Sun. Mar 31, 2024 5:00 PM - 6:30 PM Site B (Hagi)

世話人:藤岡春菜、Adam Khalife

5:30 PM - 6:00 PM

[W16-02] トビイロケアリの蟄居型コロニー創設:女王による "身を削った" 子育て術

◯Satoshi Miyazaki1, Yuta Kurihara1 (1. Tamagawa Univ)

多くの真社会性ハチ目では新しいコロニーを創設する際、交尾後の新女王が単独で営巣、産卵し、女王自らが巣外に出て餌を集めることで、孵化した幼虫をワーカーに育て上げる。一方で多くのアリでは、女王は巣に籠ったまま、自ら餌を食べることなく自身の貯蔵栄養を餌に転用して育児に用いる(蟄居型創設)。

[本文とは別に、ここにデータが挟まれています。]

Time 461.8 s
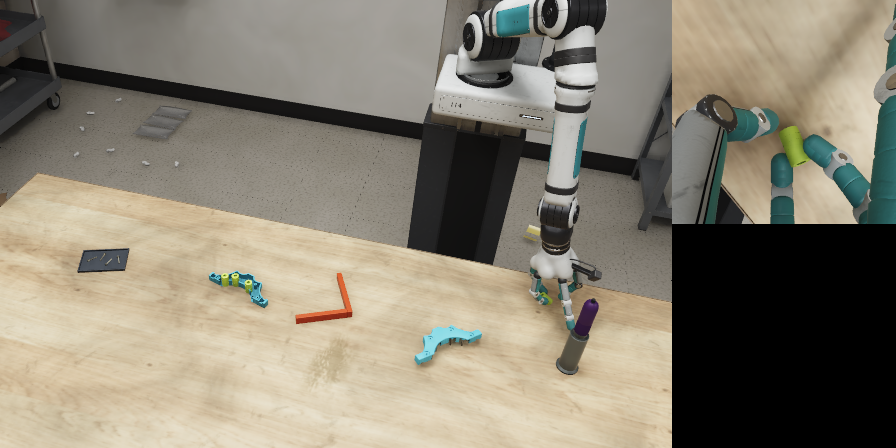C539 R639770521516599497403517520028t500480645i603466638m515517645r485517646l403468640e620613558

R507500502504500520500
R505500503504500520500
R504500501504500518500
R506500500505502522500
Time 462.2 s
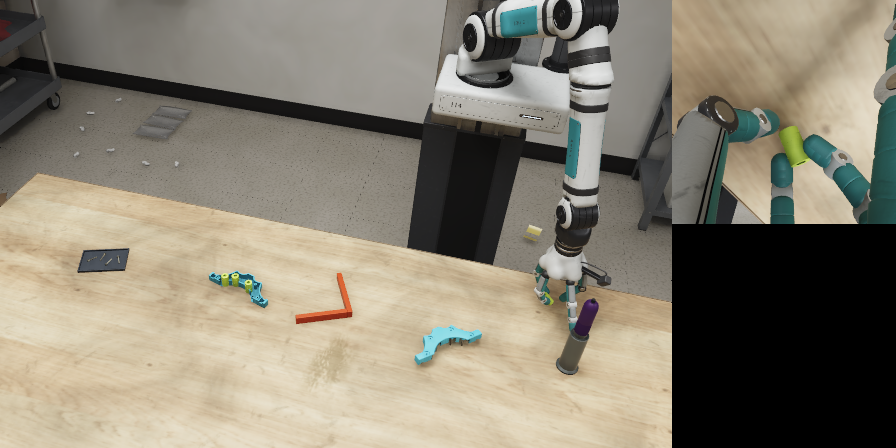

こうした創設の過程で、胸部を通る食道が袋状に膨れることが数種で知られ、「胸嚢」とよばれるこの部分に液状の餌を貯えると考えられてきた。本研究では代表的な蟄居型種であるトビイロケアリLasius japonicusを主な材料とし、胸嚢の形成と液体貯蔵のプロセスを調べるとともに、胸嚢内容物の餌としての貢献を確かめた。トビイロケアリ女王による蟄居型創設は交尾後6週間で完了するが、最初の3週間で胸部に備わった飛翔のための筋肉が分解された。続いてその筋分解で生じた空隙を埋めるように、胸部を通る食道が背方に向かって肥大し、袋状の胸嚢が形成された。その胸嚢には黄色の油性の液体が貯蔵されていた。続いてこの貯蔵液体を実験的に除去したところ、仔の数が減少したことから、この液体が餌として利用されることが確かめられた。以上の結果に基づき、蟄居型コロニー創設における“身を削った”子育て術について議論したい。